Une transmission, non une simple délégation

Un autre élément mérite attention. Paul avertit Timothée de ne pas imposer les mains à la légère. Cette prudence serait difficile à comprendre si l’acte n’était qu’un symbole. Pourquoi tant de gravité autour d’un simple geste de reconnaissance ? Pourquoi cette responsabilité, sinon parce que l’imposition des mains engage l’Église elle-même et transmet quelque chose qui dépasse la personne du ministre ?

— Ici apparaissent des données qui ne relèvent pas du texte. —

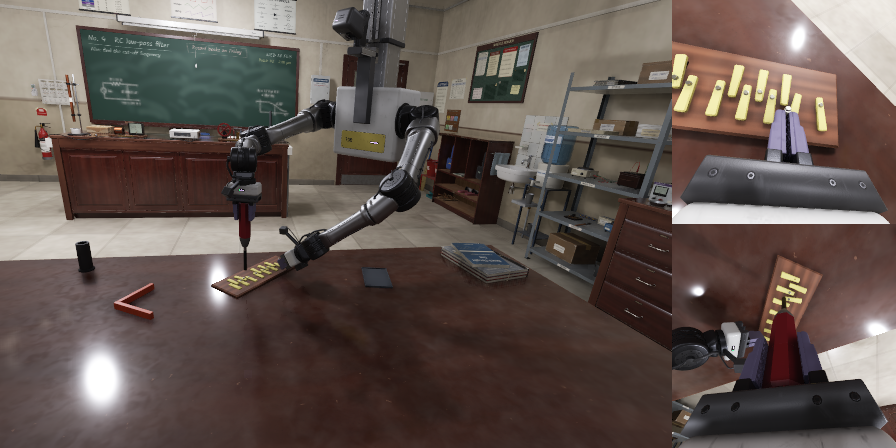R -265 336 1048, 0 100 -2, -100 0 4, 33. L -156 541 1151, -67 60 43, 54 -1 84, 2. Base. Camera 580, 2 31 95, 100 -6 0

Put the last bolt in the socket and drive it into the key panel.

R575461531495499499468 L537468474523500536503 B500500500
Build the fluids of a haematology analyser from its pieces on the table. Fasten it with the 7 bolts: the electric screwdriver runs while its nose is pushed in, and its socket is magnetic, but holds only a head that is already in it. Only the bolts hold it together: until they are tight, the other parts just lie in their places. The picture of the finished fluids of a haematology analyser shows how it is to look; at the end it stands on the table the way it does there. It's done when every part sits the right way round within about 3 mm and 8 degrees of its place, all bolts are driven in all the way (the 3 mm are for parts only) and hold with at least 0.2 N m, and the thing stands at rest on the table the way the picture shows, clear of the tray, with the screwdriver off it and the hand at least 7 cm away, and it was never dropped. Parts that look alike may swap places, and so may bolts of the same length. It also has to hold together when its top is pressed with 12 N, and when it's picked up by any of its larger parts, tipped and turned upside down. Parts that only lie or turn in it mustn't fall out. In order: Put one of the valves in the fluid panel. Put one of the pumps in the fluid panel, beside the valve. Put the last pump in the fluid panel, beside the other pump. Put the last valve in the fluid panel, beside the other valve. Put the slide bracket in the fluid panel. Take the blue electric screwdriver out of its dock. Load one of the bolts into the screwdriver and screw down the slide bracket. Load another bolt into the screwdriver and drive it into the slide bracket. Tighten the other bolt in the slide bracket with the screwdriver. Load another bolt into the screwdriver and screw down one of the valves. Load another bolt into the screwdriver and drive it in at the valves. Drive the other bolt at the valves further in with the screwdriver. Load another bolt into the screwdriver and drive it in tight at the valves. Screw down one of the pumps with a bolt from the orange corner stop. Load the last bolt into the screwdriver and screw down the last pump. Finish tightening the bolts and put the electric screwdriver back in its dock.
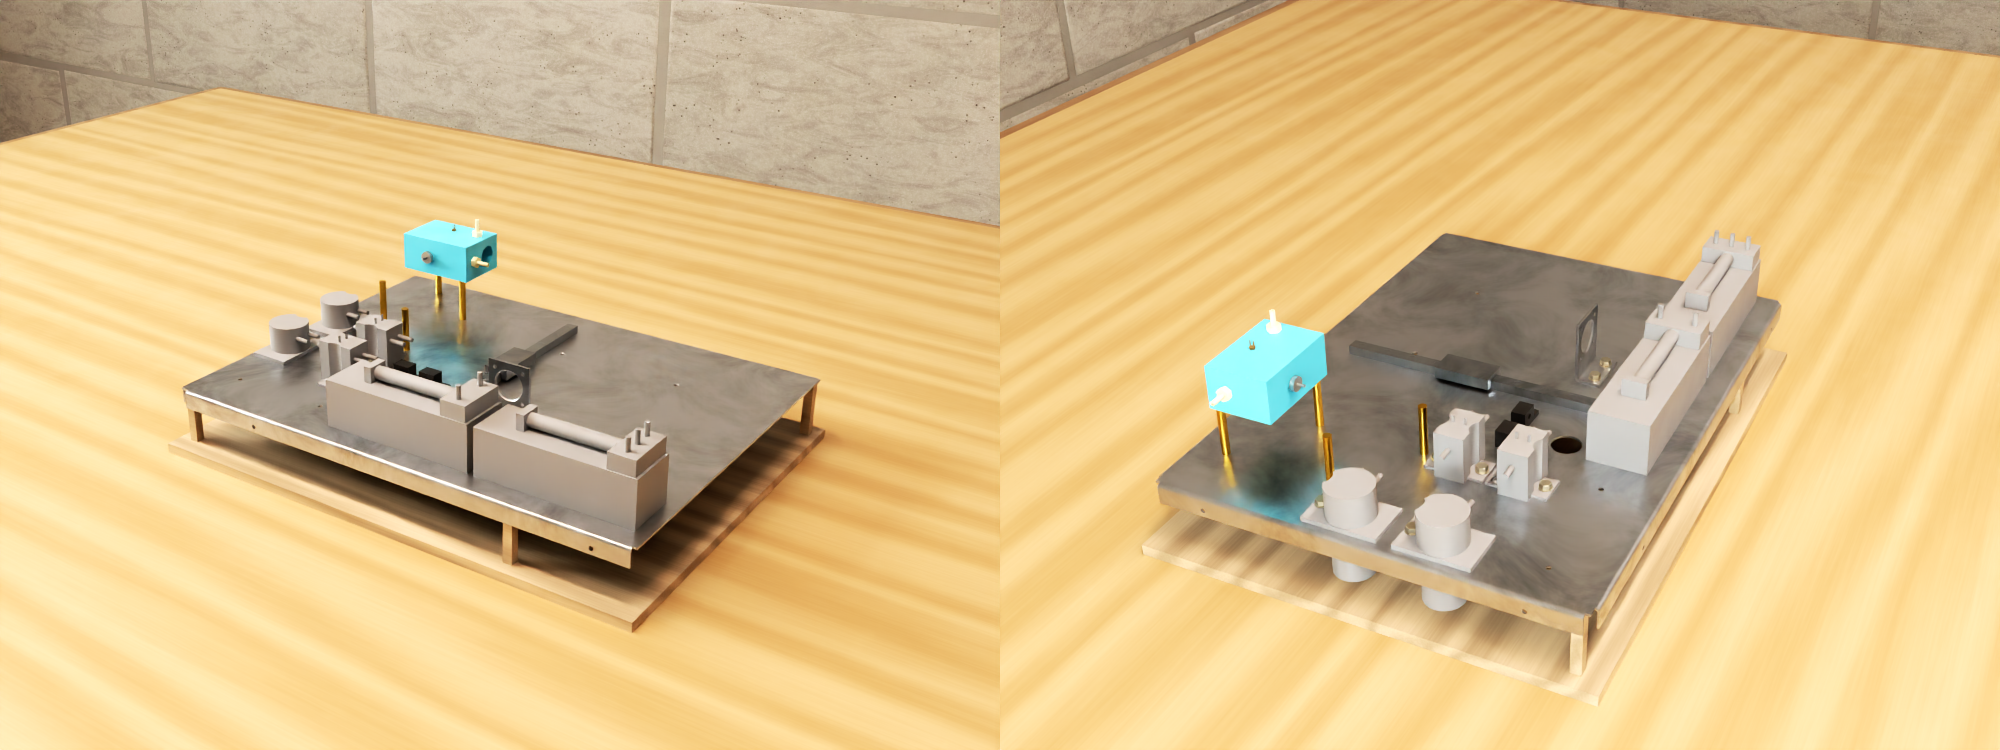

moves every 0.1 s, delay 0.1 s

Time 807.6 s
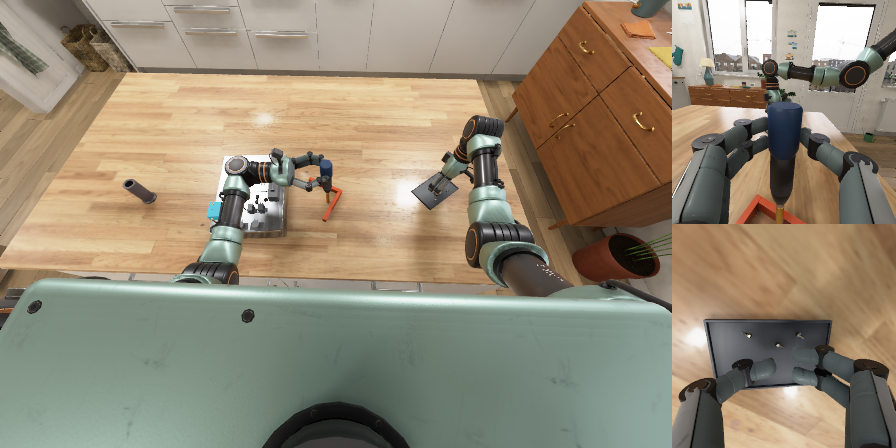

Dans la perspective catholique, ces textes s’intègrent naturellement à la notion de succession apostolique : ce que Paul a reçu du Christ, il le transmet ; ce que Timothée reçoit, il le portera à son tour. L’Église n’invente pas son ministère ; elle le reçoit et le transmet.

La lecture protestante, plus méfiante envers toute idée de transmission ontologique, préfère y voir une continuité doctrinale et morale plutôt qu’une continuité sacramentelle. Le ministère devient alors un service confié par la communauté, non une participation durable à une mission reçue.


Le ministère : fonction ou configuration au Christ ?

C’est ici que la divergence apparaît dans toute sa netteté.
Dans la perspective protestante, le ministre est avant tout serviteur de la Parole ; son autorité est liée à la fidélité de sa prédication. Les gestes liturgiques qu’il accomplit n’ajoutent rien en eux-mêmes ; ils accompagnent la foi de l’assemblée.

Dans la perspective catholique, le ministre ordonné est configuré au Christ d’une manière stable, pour agir in persona Christi. Lorsqu’il célèbre l’Eucharistie, il ne parle pas seulement au nom de l’Église, mais au nom du Christ. Luc 22,19 et les épîtres à Timothée convergent alors pour fonder une même réalité : un ministère reçu, transmis, et ordonné à la sanctification du peuple de Dieu.


Une cohérence incarnée

Il est remarquable que ces textes, si sobres, s’accordent avec l’ensemble de la logique catholique :

  • un Christ qui agit par des hommes qu’Il choisit,
  • une Église qui ne se contente pas d’annoncer, mais qui administre des dons,
  • des gestes visibles qui communiquent une grâce invisible.

La lecture protestante, soucieuse de préserver la souveraineté immédiate de la grâce, tend à désamorcer cette logique en réduisant les gestes à leur valeur symbolique. La lecture catholique, elle, accepte que Dieu ait voulu lier son action à des signes et à des ministres, sans pour autant limiter sa liberté.


Conclusion

Ainsi compris, Luc 22,19, 1 Timothée 5,22 et 2 Timothée 1,6 ne sont pas des textes disparates, mais les jalons d’une même réalité : le Christ confie à son Église non seulement des rites à célébrer, mais des hommes appelés à les accomplir en son nom, par un don reçu et transmis.

La question ultime demeure alors la même que pour les autres sacrements :

le Christ a-t-il voulu une Église où tout repose sur l’initiative intérieure des croyants,
ou une Église où sa grâce passe aussi par des ministres visiblement institués ?

Dans la perspective catholique, ces textes ne répondent pas par un traité, mais par une pratique reçue, transmise et fidèlement gardée — et c’est précisément dans cette fidélité silencieuse que le sacrement de l’Ordre trouve son fondement le plus solide.